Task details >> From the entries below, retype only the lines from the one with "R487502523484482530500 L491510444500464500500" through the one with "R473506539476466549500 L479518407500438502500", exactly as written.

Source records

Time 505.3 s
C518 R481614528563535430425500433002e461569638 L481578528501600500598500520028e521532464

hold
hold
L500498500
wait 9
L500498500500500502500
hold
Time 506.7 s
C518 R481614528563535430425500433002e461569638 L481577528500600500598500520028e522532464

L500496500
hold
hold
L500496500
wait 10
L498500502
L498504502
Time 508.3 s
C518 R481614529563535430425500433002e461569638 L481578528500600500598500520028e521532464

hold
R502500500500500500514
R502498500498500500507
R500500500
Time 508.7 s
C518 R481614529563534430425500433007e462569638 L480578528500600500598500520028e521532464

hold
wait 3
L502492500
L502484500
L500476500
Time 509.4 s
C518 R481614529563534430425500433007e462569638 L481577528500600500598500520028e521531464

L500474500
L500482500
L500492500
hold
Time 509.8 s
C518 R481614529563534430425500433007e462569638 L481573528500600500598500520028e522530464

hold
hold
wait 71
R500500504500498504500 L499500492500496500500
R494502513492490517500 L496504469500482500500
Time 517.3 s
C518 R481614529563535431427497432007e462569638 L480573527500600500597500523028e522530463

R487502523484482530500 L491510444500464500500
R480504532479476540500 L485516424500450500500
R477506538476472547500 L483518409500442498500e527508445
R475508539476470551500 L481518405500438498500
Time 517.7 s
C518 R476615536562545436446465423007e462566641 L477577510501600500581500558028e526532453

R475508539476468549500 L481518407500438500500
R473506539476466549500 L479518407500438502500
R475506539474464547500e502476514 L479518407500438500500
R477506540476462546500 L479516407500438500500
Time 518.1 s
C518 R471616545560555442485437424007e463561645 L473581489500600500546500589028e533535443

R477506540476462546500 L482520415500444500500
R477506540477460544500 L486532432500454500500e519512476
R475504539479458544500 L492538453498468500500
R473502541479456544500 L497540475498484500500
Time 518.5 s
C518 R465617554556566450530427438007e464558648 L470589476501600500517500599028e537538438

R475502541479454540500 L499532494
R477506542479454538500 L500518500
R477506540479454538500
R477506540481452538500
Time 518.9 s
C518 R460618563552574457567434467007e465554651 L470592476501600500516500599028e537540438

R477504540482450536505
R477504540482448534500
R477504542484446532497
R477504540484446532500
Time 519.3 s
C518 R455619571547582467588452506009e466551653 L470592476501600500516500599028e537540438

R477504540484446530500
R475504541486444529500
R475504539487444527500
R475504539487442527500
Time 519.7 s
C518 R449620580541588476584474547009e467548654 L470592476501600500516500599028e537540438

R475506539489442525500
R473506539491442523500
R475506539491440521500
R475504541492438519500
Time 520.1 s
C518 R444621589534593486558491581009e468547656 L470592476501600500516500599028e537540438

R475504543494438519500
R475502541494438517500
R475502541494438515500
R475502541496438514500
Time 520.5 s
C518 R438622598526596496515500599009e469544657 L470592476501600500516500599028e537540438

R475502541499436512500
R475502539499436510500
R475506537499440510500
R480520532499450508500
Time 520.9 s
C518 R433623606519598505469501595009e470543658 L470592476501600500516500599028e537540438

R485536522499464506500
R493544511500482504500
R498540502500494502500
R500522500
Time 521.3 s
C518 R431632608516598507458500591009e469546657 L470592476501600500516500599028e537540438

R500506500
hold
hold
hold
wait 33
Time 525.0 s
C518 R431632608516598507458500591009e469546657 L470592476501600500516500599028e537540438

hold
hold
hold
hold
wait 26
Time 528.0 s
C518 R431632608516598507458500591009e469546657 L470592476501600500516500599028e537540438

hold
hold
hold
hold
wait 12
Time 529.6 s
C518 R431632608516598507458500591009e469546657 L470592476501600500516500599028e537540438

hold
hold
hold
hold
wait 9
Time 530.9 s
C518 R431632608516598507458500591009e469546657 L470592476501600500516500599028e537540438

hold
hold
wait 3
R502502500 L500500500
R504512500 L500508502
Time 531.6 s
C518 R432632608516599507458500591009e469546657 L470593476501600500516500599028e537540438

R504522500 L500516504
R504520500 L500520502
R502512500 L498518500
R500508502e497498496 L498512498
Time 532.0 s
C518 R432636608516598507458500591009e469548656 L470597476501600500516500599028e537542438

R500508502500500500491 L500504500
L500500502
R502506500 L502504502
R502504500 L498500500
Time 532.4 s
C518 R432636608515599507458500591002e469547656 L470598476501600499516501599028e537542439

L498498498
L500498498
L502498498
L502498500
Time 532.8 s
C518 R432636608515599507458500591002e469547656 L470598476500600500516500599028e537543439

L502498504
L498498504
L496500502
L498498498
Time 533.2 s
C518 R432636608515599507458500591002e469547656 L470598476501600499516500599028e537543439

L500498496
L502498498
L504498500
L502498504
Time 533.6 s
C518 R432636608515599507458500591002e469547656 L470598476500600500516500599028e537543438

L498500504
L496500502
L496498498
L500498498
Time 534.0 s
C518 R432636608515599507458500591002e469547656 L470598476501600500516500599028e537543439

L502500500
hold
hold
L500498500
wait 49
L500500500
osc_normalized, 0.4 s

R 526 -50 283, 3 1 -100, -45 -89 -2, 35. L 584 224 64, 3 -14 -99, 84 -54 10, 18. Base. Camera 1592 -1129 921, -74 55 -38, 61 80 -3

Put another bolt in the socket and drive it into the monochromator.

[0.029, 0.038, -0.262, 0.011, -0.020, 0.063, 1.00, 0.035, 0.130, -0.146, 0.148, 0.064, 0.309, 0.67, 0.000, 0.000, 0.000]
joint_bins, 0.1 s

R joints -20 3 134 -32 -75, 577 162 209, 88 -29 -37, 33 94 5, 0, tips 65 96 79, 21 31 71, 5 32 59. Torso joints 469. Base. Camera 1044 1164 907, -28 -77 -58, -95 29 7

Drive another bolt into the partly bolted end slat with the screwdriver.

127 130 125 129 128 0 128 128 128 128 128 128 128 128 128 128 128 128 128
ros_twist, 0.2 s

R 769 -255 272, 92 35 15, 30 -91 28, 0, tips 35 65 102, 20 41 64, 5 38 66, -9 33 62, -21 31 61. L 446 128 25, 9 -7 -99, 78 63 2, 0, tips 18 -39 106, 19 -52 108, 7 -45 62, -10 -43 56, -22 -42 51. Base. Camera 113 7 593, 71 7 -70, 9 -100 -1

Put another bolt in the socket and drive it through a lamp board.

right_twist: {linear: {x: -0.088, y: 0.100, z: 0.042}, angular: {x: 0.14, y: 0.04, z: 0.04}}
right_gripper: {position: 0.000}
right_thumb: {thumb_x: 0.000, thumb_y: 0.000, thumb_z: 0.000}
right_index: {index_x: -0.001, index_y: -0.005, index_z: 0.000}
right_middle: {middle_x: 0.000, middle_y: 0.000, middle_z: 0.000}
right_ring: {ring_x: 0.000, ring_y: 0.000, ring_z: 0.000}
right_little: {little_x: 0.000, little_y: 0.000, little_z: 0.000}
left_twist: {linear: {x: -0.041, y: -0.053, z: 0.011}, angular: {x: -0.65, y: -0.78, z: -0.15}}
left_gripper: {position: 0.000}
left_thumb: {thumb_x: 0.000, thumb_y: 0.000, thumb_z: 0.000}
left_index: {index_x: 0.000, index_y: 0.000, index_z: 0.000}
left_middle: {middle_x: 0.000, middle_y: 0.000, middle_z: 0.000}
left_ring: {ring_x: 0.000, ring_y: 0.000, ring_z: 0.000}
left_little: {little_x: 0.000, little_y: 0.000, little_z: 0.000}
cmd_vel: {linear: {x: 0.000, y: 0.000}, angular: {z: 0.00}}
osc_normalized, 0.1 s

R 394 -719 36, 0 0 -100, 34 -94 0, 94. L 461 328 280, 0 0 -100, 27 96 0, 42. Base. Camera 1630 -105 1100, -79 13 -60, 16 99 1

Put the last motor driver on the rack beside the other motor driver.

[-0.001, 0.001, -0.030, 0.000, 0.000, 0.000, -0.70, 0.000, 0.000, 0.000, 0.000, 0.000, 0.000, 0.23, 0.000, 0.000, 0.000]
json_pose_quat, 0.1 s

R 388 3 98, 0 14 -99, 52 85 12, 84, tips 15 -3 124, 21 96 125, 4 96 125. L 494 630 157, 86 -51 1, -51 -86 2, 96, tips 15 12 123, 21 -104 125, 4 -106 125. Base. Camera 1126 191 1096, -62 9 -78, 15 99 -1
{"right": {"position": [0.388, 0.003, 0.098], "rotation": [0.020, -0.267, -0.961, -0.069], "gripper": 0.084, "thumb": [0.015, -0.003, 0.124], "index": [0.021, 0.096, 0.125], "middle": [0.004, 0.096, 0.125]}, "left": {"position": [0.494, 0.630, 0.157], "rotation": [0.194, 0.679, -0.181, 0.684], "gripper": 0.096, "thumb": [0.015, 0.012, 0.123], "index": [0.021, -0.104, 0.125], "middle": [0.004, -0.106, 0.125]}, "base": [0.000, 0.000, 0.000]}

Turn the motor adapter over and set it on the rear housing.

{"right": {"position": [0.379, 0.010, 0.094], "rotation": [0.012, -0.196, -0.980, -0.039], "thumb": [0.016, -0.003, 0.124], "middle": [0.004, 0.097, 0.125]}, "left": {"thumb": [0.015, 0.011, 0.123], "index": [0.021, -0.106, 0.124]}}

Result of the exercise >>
R487502523484482530500 L491510444500464500500
R480504532479476540500 L485516424500450500500
R477506538476472547500 L483518409500442498500e527508445
R475508539476470551500 L481518405500438498500
Time 517.7 s
C518 R476615536562545436446465423007e462566641 L477577510501600500581500558028e526532453

R475508539476468549500 L481518407500438500500
R473506539476466549500 L479518407500438502500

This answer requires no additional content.